欧州各国と協議して策定した
「Global Transparency Initiative」
こうしてカスペルスキーは2017年10月、透明性への取り組みを強化する「Global Transparency Initiative」(グローバル・トランスペアレンシー・イニシアチブ)を開始した。
各国の規制当局をはじめとする情報セキュリティコミュニティや関係者と従来以上に幅広く連携し、同社の製品、社内プロセス、事業運営における信頼性の検証と実証を図るとともに、説明責任に関する新たな仕組みを導入することで、カスペルスキーがあらゆるセキュリティ問題に迅速かつ徹底的に対処していることを証明するための取り組みである。

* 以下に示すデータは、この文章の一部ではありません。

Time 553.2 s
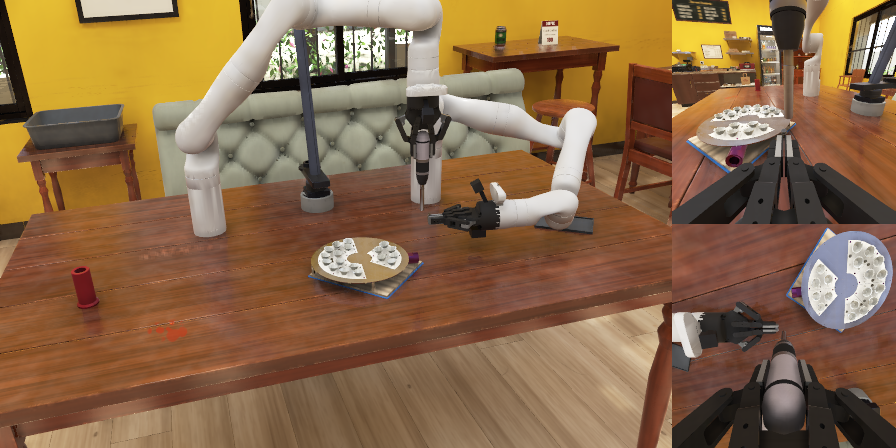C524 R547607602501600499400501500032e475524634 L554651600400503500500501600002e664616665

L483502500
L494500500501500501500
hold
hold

シンガリョーフ氏は、主な取り組み内容として、(1)ユーザーから収集した脅威に関するデータについては、モスクワではなくスイスで保存・処理する、(2)各国規制当局や信頼できるパートナーからの要請に応じて、同社製ソフトウェアのソースコードやプログラムなどを開示し、確認することのできる「Transparency Center」(トランスペアレンシー・センター)をスイスに開設する、(3)同社製ソフトウェアのアセンブリ作業ならびに検知ルールデータベースの更新作業を行う拠点も、モスクワからスイスに移転する、(4)製品や社内プロセス、事業運営などについて、独立機関による監督と第三者組織によるレビューを行う、の4つを挙げた。
カスペルスキーは、このイニチアチブを開始するに当たって、英国の国家サイバーセキュリティセンター(NCSC)など欧州各国の規制当局と意見交換を重ねた。そのうえで、規制当局がとくに深く懸念する事項について、解決のための取り組みを策定したという。
「たとえば、当社にはカスペルスキー・セキュリティ・ネットワーク(KSN)という仕組みがあります。クラウドネットワークを通じて、悪意のあるコードなどを発見した世界中のユーザーから、同意を得た上でその脅威に関連するデータを収集するものです。KSNは取得したデータをクラウド上で自動分析することで、すべてのユーザーに対して新しい未知のサイバー脅威に対する防御を即座に提供するためのものですが、ほかのセキュリティベンダーでも同様の仕組みを使っており、業界標準の方法です。しかし送られてくるデータの中には秘匿性の高い情報が含まれている可能性もゼロではなく、それをモスクワで保管・処理した場合、ロシアに情報が流れてしまうのではないかという懸念を抱く国が少なくありませんでした。現実には起こり得ないことですが、そうした懸念を解消すべく、政治的にも軍事的にも中立であるスイスに保管・処理するデータを移転することにしたのです」とシンガリョーフ氏は説明する。
スイスは、世界で最も厳格な情報セキュリティ規制を行っている国のひとつであり、外国はもちろん、スイス当局であっても、令状を取って民間企業が保管するデータを見ることはできないそうだ。
同社は2018年11月にスイスにデータセンターを開設し、本格稼働させた。2019年第4四半期までには、モスクワからスイスへのデータ移転が完了する予定である。